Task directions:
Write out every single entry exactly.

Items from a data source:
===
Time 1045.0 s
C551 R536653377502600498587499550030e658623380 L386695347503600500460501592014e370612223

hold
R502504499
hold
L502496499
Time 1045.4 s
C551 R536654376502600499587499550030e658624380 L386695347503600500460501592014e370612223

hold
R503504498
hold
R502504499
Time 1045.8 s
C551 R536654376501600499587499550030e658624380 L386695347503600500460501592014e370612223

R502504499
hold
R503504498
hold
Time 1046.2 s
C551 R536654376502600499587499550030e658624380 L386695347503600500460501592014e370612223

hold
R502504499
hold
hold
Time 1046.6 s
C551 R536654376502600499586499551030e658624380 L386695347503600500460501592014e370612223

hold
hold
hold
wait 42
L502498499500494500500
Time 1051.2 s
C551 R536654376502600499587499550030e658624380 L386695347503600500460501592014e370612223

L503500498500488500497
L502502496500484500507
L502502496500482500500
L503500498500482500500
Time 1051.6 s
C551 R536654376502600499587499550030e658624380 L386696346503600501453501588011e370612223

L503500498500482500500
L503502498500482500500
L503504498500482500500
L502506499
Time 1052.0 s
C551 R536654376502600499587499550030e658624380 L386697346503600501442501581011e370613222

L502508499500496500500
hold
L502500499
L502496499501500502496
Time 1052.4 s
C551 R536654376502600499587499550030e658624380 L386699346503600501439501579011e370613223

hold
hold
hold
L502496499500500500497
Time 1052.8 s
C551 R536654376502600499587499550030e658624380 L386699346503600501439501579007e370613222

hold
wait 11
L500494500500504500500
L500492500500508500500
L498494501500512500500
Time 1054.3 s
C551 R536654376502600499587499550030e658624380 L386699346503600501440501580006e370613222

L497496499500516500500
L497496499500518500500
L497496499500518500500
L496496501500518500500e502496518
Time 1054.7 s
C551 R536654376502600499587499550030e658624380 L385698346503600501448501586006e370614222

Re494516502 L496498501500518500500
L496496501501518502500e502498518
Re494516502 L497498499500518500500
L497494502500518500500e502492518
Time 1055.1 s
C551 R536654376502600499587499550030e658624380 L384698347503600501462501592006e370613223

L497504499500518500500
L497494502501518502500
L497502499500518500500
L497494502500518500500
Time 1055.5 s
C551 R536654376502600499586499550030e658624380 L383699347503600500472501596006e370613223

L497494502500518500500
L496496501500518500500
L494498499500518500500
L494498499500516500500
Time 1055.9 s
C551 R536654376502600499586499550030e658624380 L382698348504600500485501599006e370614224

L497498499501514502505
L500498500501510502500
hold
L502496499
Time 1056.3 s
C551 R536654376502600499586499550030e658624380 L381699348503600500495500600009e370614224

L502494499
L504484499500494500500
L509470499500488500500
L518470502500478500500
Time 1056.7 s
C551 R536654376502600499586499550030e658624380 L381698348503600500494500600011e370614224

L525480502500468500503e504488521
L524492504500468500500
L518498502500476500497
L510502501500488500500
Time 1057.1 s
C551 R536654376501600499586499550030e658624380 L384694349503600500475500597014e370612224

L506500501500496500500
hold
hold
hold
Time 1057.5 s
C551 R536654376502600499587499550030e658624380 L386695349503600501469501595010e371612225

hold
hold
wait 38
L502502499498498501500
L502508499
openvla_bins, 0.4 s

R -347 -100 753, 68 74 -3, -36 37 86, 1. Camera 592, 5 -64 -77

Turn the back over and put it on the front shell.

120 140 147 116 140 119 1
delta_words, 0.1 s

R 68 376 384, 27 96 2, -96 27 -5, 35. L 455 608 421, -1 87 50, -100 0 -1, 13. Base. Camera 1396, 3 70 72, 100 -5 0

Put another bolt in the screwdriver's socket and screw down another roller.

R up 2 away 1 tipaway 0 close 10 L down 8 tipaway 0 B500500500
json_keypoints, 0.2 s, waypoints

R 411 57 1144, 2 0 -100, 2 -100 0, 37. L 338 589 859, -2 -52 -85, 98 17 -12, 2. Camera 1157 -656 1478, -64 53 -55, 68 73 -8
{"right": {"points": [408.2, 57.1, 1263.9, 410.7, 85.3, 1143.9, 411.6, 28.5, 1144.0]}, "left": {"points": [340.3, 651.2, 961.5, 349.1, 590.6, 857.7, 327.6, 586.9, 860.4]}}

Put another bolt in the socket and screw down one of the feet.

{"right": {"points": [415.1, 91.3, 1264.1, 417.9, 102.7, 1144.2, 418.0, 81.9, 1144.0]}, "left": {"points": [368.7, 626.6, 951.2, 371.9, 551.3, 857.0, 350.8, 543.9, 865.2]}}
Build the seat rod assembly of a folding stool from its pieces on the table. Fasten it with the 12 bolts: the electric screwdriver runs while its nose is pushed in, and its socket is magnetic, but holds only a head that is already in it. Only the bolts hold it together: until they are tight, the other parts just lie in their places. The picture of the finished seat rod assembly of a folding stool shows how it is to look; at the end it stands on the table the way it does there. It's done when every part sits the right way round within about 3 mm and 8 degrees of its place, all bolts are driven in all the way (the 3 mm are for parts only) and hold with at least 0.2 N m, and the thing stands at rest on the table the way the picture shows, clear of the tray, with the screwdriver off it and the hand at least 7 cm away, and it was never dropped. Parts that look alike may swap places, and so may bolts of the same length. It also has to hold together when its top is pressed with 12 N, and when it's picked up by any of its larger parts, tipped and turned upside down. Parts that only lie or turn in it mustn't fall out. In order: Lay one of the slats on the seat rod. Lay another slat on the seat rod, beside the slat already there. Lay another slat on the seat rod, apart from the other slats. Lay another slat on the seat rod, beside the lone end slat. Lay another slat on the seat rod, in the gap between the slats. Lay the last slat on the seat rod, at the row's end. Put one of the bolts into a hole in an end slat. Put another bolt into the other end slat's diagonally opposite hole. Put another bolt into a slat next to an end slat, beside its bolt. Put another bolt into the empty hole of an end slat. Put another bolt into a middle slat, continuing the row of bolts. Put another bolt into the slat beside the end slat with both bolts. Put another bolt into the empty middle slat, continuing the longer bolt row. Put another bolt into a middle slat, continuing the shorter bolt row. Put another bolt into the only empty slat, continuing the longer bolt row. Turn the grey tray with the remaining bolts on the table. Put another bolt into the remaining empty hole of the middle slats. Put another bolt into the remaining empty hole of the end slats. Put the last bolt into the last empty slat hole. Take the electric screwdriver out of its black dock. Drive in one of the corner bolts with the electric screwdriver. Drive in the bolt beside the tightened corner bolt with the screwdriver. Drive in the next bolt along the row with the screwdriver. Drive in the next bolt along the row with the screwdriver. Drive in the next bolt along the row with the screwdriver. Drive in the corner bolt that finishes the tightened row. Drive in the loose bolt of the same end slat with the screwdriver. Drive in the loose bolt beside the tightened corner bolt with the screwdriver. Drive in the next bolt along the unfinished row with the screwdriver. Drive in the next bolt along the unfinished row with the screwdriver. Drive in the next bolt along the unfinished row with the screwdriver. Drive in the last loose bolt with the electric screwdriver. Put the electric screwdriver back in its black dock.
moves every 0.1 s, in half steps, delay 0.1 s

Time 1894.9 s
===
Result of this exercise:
Time 1045.0 s
C551 R536653377502600498587499550030e658623380 L386695347503600500460501592014e370612223

hold
R502504499
hold
L502496499
Time 1045.4 s
C551 R536654376502600499587499550030e658624380 L386695347503600500460501592014e370612223

hold
R503504498
hold
R502504499
Time 1045.8 s
C551 R536654376501600499587499550030e658624380 L386695347503600500460501592014e370612223

R502504499
hold
R503504498
hold
Time 1046.2 s
C551 R536654376502600499587499550030e658624380 L386695347503600500460501592014e370612223

hold
R502504499
hold
hold
Time 1046.6 s
C551 R536654376502600499586499551030e658624380 L386695347503600500460501592014e370612223

hold
hold
hold
wait 42
L502498499500494500500
Time 1051.2 s
C551 R536654376502600499587499550030e658624380 L386695347503600500460501592014e370612223

L503500498500488500497
L502502496500484500507
L502502496500482500500
L503500498500482500500
Time 1051.6 s
C551 R536654376502600499587499550030e658624380 L386696346503600501453501588011e370612223

L503500498500482500500
L503502498500482500500
L503504498500482500500
L502506499
Time 1052.0 s
C551 R536654376502600499587499550030e658624380 L386697346503600501442501581011e370613222

L502508499500496500500
hold
L502500499
L502496499501500502496
Time 1052.4 s
C551 R536654376502600499587499550030e658624380 L386699346503600501439501579011e370613223

hold
hold
hold
L502496499500500500497
Time 1052.8 s
C551 R536654376502600499587499550030e658624380 L386699346503600501439501579007e370613222

hold
wait 11
L500494500500504500500
L500492500500508500500
L498494501500512500500
Time 1054.3 s
C551 R536654376502600499587499550030e658624380 L386699346503600501440501580006e370613222

L497496499500516500500
L497496499500518500500
L497496499500518500500
L496496501500518500500e502496518
Time 1054.7 s
C551 R536654376502600499587499550030e658624380 L385698346503600501448501586006e370614222

Re494516502 L496498501500518500500
L496496501501518502500e502498518
Re494516502 L497498499500518500500
L497494502500518500500e502492518
Time 1055.1 s
C551 R536654376502600499587499550030e658624380 L384698347503600501462501592006e370613223

L497504499500518500500
L497494502501518502500
L497502499500518500500
L497494502500518500500
Time 1055.5 s
C551 R536654376502600499586499550030e658624380 L383699347503600500472501596006e370613223

L497494502500518500500
L496496501500518500500
L494498499500518500500
L494498499500516500500
Time 1055.9 s
C551 R536654376502600499586499550030e658624380 L382698348504600500485501599006e370614224

L497498499501514502505
L500498500501510502500
hold
L502496499
Time 1056.3 s
C551 R536654376502600499586499550030e658624380 L381699348503600500495500600009e370614224

L502494499
L504484499500494500500
L509470499500488500500
L518470502500478500500
Time 1056.7 s
C551 R536654376502600499586499550030e658624380 L381698348503600500494500600011e370614224

L525480502500468500503e504488521
L524492504500468500500
L518498502500476500497
L510502501500488500500
Time 1057.1 s
C551 R536654376501600499586499550030e658624380 L384694349503600500475500597014e370612224

L506500501500496500500
hold
hold
hold
Time 1057.5 s
C551 R536654376502600499587499550030e658624380 L386695349503600501469501595010e371612225

hold
hold
wait 38
L502502499498498501500
L502508499
openvla_bins, 0.4 s

R -347 -100 753, 68 74 -3, -36 37 86, 1. Camera 592, 5 -64 -77

Turn the back over and put it on the front shell.

120 140 147 116 140 119 1
delta_words, 0.1 s

R 68 376 384, 27 96 2, -96 27 -5, 35. L 455 608 421, -1 87 50, -100 0 -1, 13. Base. Camera 1396, 3 70 72, 100 -5 0

Put another bolt in the screwdriver's socket and screw down another roller.

R up 2 away 1 tipaway 0 close 10 L down 8 tipaway 0 B500500500
json_keypoints, 0.2 s, waypoints

R 411 57 1144, 2 0 -100, 2 -100 0, 37. L 338 589 859, -2 -52 -85, 98 17 -12, 2. Camera 1157 -656 1478, -64 53 -55, 68 73 -8
{"right": {"points": [408.2, 57.1, 1263.9, 410.7, 85.3, 1143.9, 411.6, 28.5, 1144.0]}, "left": {"points": [340.3, 651.2, 961.5, 349.1, 590.6, 857.7, 327.6, 586.9, 860.4]}}

Put another bolt in the socket and screw down one of the feet.

{"right": {"points": [415.1, 91.3, 1264.1, 417.9, 102.7, 1144.2, 418.0, 81.9, 1144.0]}, "left": {"points": [368.7, 626.6, 951.2, 371.9, 551.3, 857.0, 350.8, 543.9, 865.2]}}
Build the seat rod assembly of a folding stool from its pieces on the table. Fasten it with the 12 bolts: the electric screwdriver runs while its nose is pushed in, and its socket is magnetic, but holds only a head that is already in it. Only the bolts hold it together: until they are tight, the other parts just lie in their places. The picture of the finished seat rod assembly of a folding stool shows how it is to look; at the end it stands on the table the way it does there. It's done when every part sits the right way round within about 3 mm and 8 degrees of its place, all bolts are driven in all the way (the 3 mm are for parts only) and hold with at least 0.2 N m, and the thing stands at rest on the table the way the picture shows, clear of the tray, with the screwdriver off it and the hand at least 7 cm away, and it was never dropped. Parts that look alike may swap places, and so may bolts of the same length. It also has to hold together when its top is pressed with 12 N, and when it's picked up by any of its larger parts, tipped and turned upside down. Parts that only lie or turn in it mustn't fall out. In order: Lay one of the slats on the seat rod. Lay another slat on the seat rod, beside the slat already there. Lay another slat on the seat rod, apart from the other slats. Lay another slat on the seat rod, beside the lone end slat. Lay another slat on the seat rod, in the gap between the slats. Lay the last slat on the seat rod, at the row's end. Put one of the bolts into a hole in an end slat. Put another bolt into the other end slat's diagonally opposite hole. Put another bolt into a slat next to an end slat, beside its bolt. Put another bolt into the empty hole of an end slat. Put another bolt into a middle slat, continuing the row of bolts. Put another bolt into the slat beside the end slat with both bolts. Put another bolt into the empty middle slat, continuing the longer bolt row. Put another bolt into a middle slat, continuing the shorter bolt row. Put another bolt into the only empty slat, continuing the longer bolt row. Turn the grey tray with the remaining bolts on the table. Put another bolt into the remaining empty hole of the middle slats. Put another bolt into the remaining empty hole of the end slats. Put the last bolt into the last empty slat hole. Take the electric screwdriver out of its black dock. Drive in one of the corner bolts with the electric screwdriver. Drive in the bolt beside the tightened corner bolt with the screwdriver. Drive in the next bolt along the row with the screwdriver. Drive in the next bolt along the row with the screwdriver. Drive in the next bolt along the row with the screwdriver. Drive in the corner bolt that finishes the tightened row. Drive in the loose bolt of the same end slat with the screwdriver. Drive in the loose bolt beside the tightened corner bolt with the screwdriver. Drive in the next bolt along the unfinished row with the screwdriver. Drive in the next bolt along the unfinished row with the screwdriver. Drive in the next bolt along the unfinished row with the screwdriver. Drive in the last loose bolt with the electric screwdriver. Put the electric screwdriver back in its black dock.
moves every 0.1 s, in half steps, delay 0.1 s

Time 1894.9 s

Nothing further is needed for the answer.